July 31, 2019 Wednesday
Bedtime Story
Claude Bernard and Science
If Bernard’s experiments which were
primarily vivisections which in their very nature were shocking and ghastly
then his thoughts on science were revolutionary for his times.
To him science was not about known but what
was obscure and hidden.
Any authority, whether scholarly or
otherwise, ought to be taken with great skepticism and only experimental
observation should be the leading authority.
“When we meet a fact which contradicts a
prevailing theory, we must accept the fact and abandon the theory, even when
they theory is supported by great names and generally accepted.”

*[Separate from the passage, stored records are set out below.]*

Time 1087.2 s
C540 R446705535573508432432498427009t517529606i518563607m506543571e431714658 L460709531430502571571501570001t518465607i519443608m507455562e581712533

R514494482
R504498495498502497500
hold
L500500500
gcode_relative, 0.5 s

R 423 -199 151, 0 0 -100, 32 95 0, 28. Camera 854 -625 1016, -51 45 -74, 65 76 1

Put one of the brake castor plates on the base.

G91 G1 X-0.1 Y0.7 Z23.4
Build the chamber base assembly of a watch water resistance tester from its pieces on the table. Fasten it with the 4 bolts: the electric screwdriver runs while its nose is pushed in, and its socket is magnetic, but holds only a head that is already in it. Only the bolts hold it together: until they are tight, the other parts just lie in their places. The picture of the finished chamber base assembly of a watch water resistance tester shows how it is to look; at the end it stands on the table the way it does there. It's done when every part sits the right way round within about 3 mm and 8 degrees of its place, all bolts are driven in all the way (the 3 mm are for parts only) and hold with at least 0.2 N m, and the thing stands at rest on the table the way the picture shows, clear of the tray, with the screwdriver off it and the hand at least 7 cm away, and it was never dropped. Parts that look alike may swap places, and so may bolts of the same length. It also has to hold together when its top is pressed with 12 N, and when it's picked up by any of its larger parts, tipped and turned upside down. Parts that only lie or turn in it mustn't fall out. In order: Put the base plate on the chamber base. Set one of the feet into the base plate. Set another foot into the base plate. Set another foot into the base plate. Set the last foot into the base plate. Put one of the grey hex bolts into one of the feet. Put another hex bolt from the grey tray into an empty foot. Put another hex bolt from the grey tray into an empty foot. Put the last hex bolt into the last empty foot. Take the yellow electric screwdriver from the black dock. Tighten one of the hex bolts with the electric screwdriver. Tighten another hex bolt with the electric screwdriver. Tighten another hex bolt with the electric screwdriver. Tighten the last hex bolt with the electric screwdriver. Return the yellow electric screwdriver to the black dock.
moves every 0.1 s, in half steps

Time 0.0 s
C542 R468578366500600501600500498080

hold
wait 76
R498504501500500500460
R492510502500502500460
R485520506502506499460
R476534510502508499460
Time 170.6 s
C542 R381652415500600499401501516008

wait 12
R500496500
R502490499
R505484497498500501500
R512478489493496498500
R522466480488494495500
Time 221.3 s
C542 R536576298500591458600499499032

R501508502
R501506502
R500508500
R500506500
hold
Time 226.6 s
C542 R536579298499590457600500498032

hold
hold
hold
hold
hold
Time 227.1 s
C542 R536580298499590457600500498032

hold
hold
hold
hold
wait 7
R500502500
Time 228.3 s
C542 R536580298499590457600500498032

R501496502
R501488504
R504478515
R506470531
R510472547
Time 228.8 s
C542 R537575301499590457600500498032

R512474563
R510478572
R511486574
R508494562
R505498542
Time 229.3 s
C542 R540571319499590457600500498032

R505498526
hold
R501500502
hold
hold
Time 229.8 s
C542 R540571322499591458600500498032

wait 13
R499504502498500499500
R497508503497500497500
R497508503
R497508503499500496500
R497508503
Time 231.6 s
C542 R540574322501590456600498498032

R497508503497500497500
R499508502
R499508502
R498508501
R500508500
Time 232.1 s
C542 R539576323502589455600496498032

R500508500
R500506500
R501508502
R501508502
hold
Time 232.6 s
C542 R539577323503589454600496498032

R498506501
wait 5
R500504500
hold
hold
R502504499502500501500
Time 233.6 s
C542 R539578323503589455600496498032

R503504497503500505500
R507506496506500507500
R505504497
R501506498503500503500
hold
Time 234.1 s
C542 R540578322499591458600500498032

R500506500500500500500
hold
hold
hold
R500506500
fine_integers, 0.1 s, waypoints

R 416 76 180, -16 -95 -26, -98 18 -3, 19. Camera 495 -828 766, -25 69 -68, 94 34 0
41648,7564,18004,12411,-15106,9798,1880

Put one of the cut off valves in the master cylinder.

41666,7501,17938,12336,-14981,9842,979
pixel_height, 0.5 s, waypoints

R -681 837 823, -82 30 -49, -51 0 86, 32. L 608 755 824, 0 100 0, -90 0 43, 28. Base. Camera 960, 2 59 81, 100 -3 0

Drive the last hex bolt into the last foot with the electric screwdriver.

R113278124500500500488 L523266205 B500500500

In his 1865 book ‘An Introduction to the
Study of Experimental Medicine’ he describes the fundamental principles of
scientific method, experimental medicine and objectivity in scientific
observations that most doctors till date have not been able to grasp or
understand or to come to terms with.
He was a true scientist who took nothing
for granted, dismissed any old notions that did not have any experimental basis
and relied only on experimentation.
When even today most people find it
difficult to accept that there is nothing fundamentally different between a
living and non-living object (except for the complexity of multi-layered
organization) Bernard was prescient enough to proclaim that all living
creatures were bound by the same laws as inanimate matter.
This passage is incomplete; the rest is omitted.